Microsoft PowerPoint is often criticized for ruining public speaking, given the temptation for presenters to simply read the slides they’ve prepared using the software — the phenomenon known as “Death by PowerPoint.”

But what if PowerPoint could make better public speakers instead?

A new PowerPoint feature, unveiled this morning, aims to do that. Called Presenter Coach, it gives automatic feedback to presenters when they practice their talks using PowerPoint rehearsal mode, telling them if they’re talking too quickly, reading too much from the slides, using filler words, profanity, or culturally insensitive phrases. After the rehearsal session, the feature produces a report with metrics that can be used additional practice.

“Presenting in front of a live audience is a vital life skill but also something that can spark fear and anxiety,” said Derek Johnson, a principal program manager on the PowerPoint team, demonstrating the new feature this week. “If I start to stutter, Coach is going to pop up and tell me to watch out for filler words because it can be distracting.”

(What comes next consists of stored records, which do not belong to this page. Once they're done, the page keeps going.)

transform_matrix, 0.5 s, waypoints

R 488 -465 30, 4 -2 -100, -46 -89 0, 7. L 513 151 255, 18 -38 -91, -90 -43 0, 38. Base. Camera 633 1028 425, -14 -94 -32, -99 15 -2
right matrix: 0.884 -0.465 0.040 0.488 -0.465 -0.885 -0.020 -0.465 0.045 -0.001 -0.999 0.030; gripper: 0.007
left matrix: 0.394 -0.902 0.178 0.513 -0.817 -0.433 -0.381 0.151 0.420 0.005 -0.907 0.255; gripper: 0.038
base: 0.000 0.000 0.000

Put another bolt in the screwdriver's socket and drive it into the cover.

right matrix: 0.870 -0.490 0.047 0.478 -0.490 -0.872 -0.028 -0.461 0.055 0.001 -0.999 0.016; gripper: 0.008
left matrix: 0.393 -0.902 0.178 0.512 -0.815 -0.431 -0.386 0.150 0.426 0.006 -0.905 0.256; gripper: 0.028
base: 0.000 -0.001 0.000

In the demo, Johnson read a statement from a slide in the presentation, “When the satellite approached Jupiter, it discovered the rings around Jupiter as well as volcanic activity on the moon.” Presentation Coach detected the similarity and popped up on the screen, telling him to be more original.

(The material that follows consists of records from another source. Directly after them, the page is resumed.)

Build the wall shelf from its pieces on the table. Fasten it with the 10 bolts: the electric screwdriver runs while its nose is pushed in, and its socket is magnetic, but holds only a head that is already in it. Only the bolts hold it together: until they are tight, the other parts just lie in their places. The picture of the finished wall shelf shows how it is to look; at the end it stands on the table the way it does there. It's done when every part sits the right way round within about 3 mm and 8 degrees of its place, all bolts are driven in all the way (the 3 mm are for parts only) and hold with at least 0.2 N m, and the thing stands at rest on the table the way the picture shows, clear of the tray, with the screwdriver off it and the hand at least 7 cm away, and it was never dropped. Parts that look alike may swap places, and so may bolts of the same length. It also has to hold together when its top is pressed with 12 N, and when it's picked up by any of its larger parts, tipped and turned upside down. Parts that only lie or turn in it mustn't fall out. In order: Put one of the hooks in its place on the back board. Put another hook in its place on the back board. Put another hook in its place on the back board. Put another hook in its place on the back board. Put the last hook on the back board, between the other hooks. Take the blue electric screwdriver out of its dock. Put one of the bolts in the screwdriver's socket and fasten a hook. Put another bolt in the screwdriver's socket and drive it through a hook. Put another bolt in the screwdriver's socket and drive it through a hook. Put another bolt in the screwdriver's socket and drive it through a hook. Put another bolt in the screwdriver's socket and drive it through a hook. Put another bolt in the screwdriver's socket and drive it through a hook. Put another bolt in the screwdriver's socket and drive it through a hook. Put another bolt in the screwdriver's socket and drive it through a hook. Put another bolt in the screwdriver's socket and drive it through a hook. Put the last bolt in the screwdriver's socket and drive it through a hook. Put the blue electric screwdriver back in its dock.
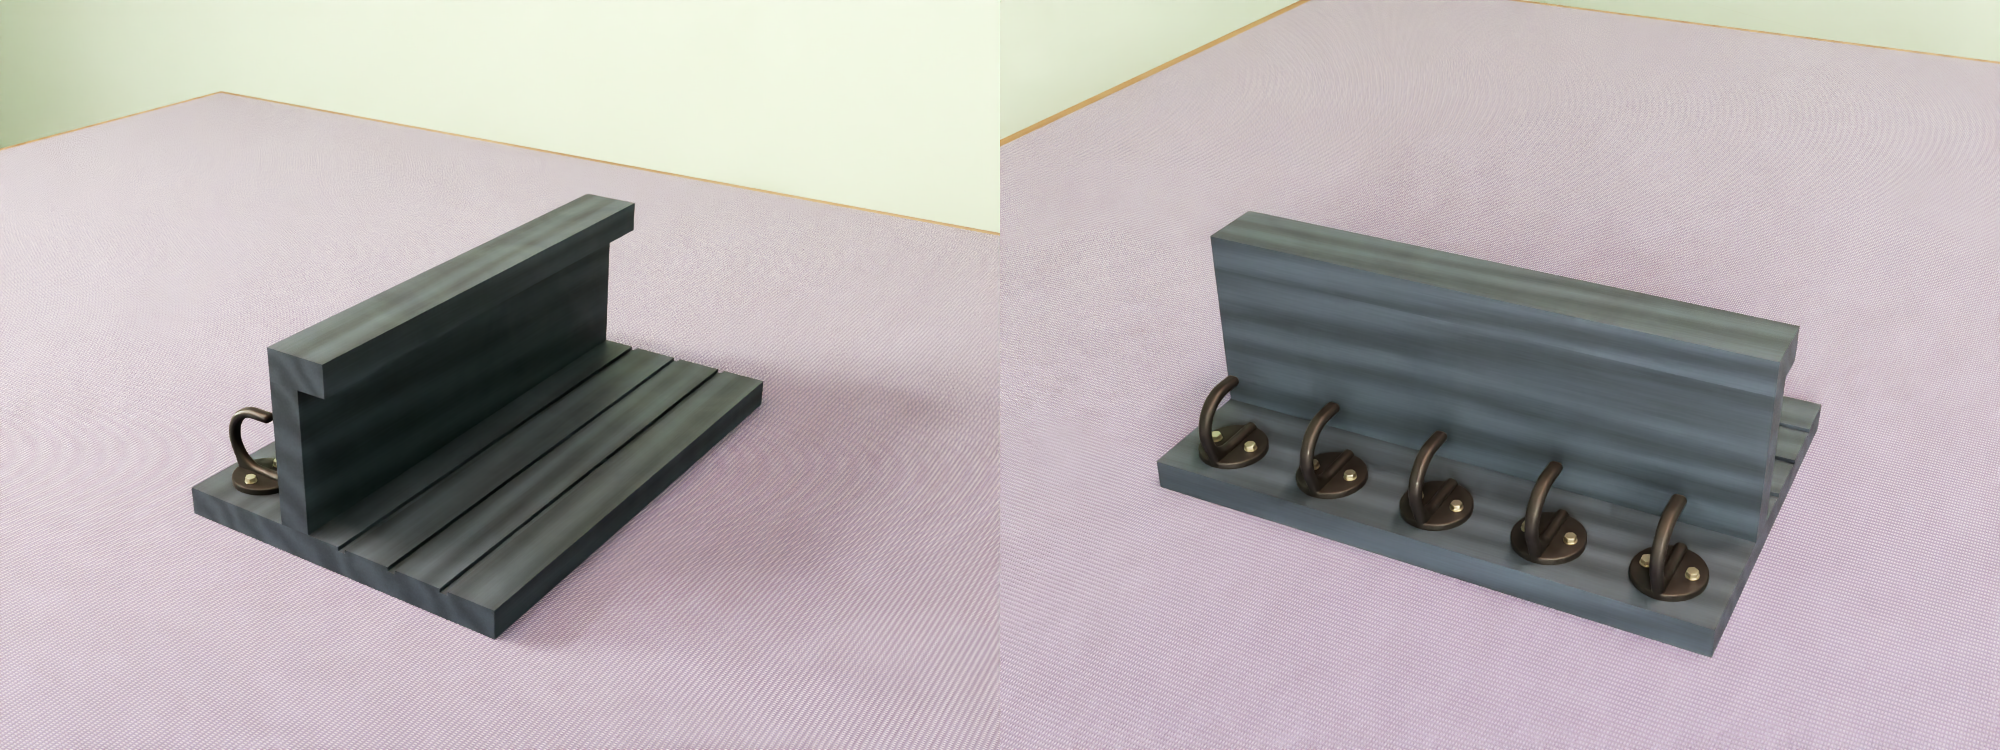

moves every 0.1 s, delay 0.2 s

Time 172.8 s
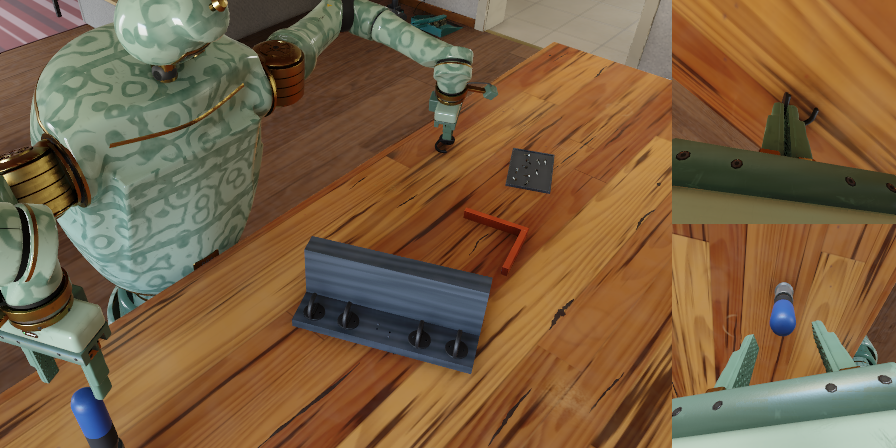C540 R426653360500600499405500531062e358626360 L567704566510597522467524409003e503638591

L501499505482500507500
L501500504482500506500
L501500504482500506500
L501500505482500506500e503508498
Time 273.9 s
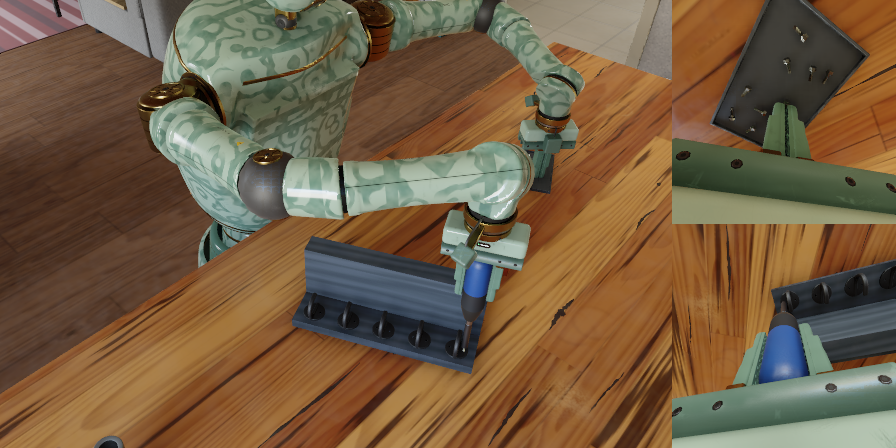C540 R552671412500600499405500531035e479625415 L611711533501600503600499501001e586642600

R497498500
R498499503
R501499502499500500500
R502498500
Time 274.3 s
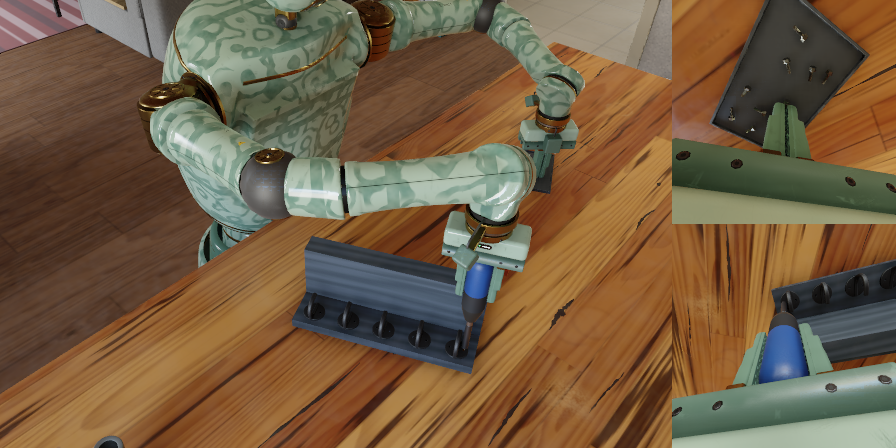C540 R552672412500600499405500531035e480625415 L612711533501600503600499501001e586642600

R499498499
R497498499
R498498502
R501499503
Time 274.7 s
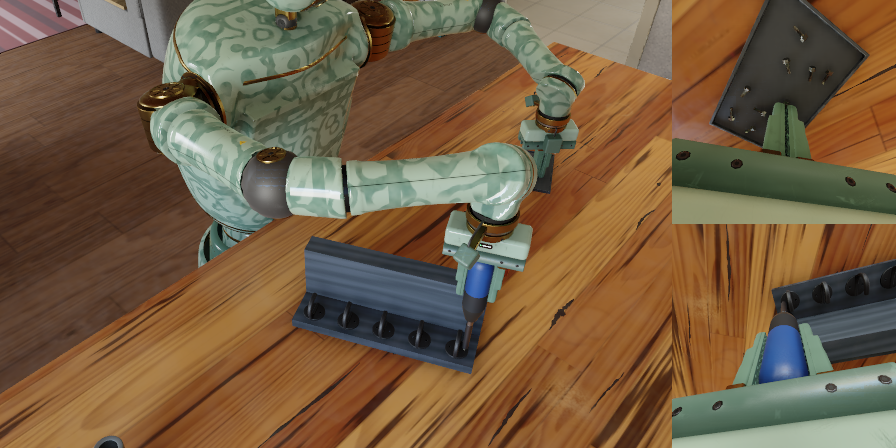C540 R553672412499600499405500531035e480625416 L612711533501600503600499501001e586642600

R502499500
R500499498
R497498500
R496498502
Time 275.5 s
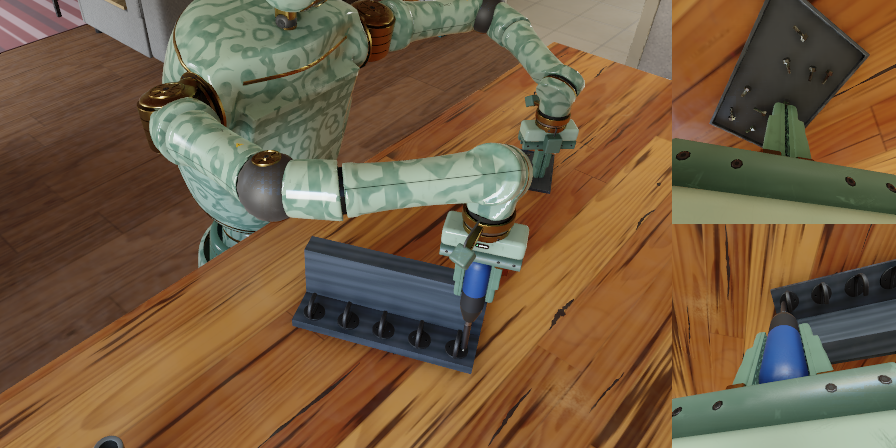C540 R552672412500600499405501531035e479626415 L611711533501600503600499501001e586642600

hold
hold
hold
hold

Johnson explained, “We know this is something that contributes to a ‘Death by PowerPoint’ style of a presentation, and we want to help people avoid doing that.”

Presenter Coach works via PowerPoint for the web, so what about privacy?

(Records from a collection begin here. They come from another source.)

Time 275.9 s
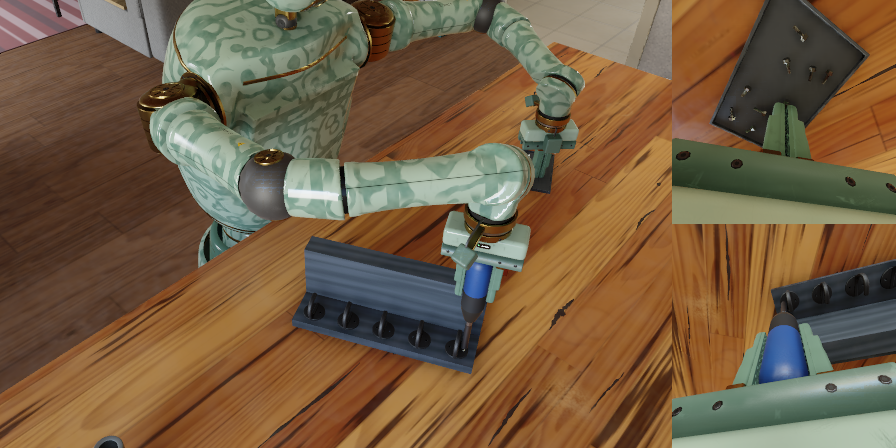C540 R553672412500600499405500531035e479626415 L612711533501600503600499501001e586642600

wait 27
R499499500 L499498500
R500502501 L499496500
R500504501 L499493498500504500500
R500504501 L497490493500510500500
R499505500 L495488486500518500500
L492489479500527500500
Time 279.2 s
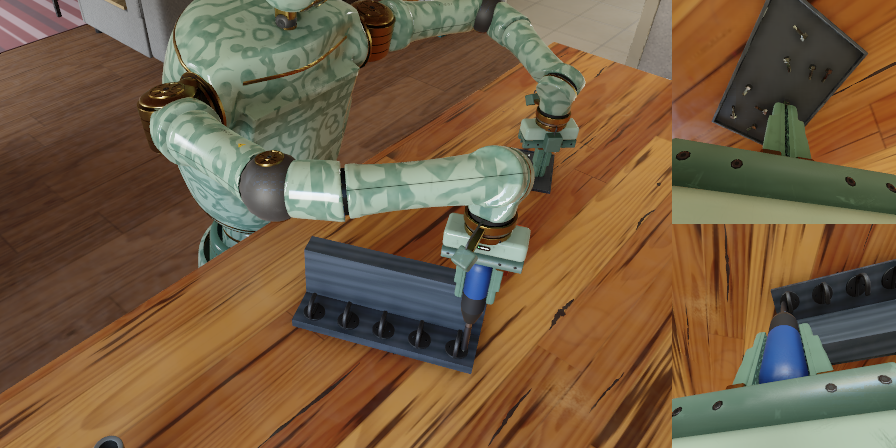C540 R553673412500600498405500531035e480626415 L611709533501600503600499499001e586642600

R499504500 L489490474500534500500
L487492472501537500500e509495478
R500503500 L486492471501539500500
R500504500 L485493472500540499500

Microsoft caches data from the Presenter Coach feature but purges the cache after five minutes if the data hasn’t been accessed again by the customer in the meantime, and purges all related data after 24 hours regardless of whether it has been accessed. These Microsoft articles provide more information on how the company handles data and where Office 365 data is located.

It’s part of a broader attempt to keep the 32-year-old program from going stale in the face of competition from apps and services born in the era of the web, mobile apps and artificial intelligence. Free and paid rivals to PowerPoint include Prezi, Google Slides, Apple Keynote, and HaikuDeck, developed by a Seattle startup of the same name and acquired last year by BookRags, a Seattle company that provides online teaching and learning guides.

Other companies, such as Seattle-based augmented writing platform Textio, founded by two Microsoft veterans, also use machine learning to analyze written text in job posts, for example.

The Presenter Coach feature, to be available later this summer on PowerPoint for the web, is the latest effort by Microsoft to use artificial intelligence and machine learning to enhance the capabilities of the presentation software. This started a few years ago with PowerPoint Designer, a feature that suggests visually appealing layouts for the images a user places on the screen. It can also help turn text-heavy slides into diagrams and timelines. Microsoft says Designer has been used to create more than 1 billion slides since its 2016 launch.

As part of the announcement today, the company said it will provide the ability to use PowerPoint Designer with branded templates, along with a feature that suggests pictures based on the text in a presentation, plus a matching theme and color scheme. The company is also unveiling another feature that helps users explain data — suggesting, for example, that the presenter could put the 652,232 square-kilometer size of Afghanistan in context by saying it’s “about equal to the size of Texas.”